Dollar Thrifty Automotive Group Inc.
Dollar Thrifty, as master servicer, and DTG Operations, as servicer, will be responsible for selecting and arranging the purchase of vehicles, titling of the vehicles with the collateral agent noted as the first lienholder, and disposing of the vehicles upon the return of the vehicles by the lessee to the lessor. In addition, the servicer will be required to provide to the collateral agent periodic fleet reports identifying each purchased vehicle by vehicle identification number; the state in which the vehicle is titled; the location of the certificate of title; and whether it is a program or nonprogram vehicle and the terms of the related manufacturer program, etc.

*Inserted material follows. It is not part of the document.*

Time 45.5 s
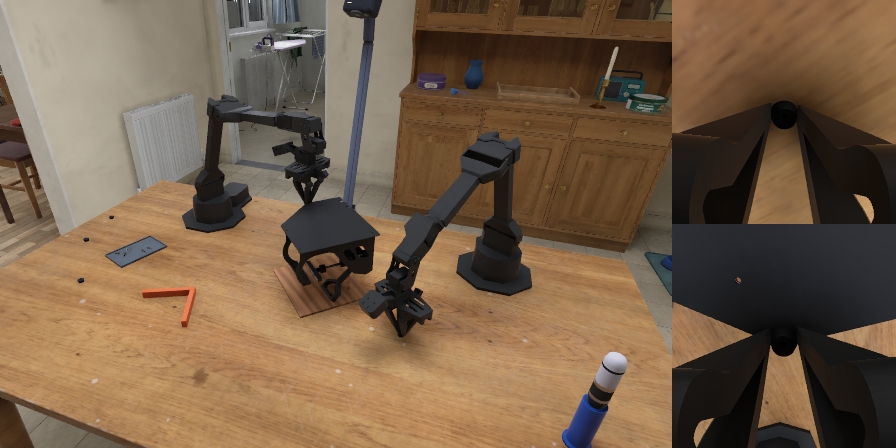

Dollar Thrifty operates its rental fleet business through its wholly owned subsidiary, DTG Operations. This business comprises two brands: Dollar Rent A Car Inc. and Thrifty-Rent-A-Car System Inc., both subsidiaries of Dollar Thrifty. DTG Operations operates the company-run locations, leases the vehicles from Rental Car Finance, provides leasing to franchisees, and operates reservation centers for both of these brands.
Dollar Rent A Car's main focus is serving the airport vehicle rental market, which consists of business and leisure travelers. The majority of its locations are on or near airport facilities. At Dec. 31, 2005, Dollar Rent A Car had 105 company-owned and franchised in-terminal airport locations in the U.S. It operates primarily through company-owned stores in the U.S. and Canada, and it also licenses to independent franchisees that operate as a part of its brand system in the U.S., Canada, and abroad. As of Dec. 31, 2005, Dollar Rent A Car's vehicle rental system included 352 locations in the U.S. and Canada, consisting of 187 company-owned stores and 165 franchisee locations. Its total rental revenue generated by company-owned stores was $881 million for the year ended Dec. 31, 2005.
Historically, Thrifty-Rent-A-Car's main focus had been on franchising and franchise support services. However, in 2003, it began shifting to operating more company-owned stores by acquiring franchisee locations in key markets. Thrifty-Rent-A-Car's U.S. company-owned stores and its franchisees derive approximately 80% of their combined rental revenues from the airport market and approximately 20% from the local market. As of Dec. 31, 2005, its vehicle rental system included 500 rental locations in the U.S. and Canada, consisting of 318 franchisee locations and 182 company-owned stores. Its total rental revenue generated by company-owned stores was $514 million for the year ended Dec. 31, 2005.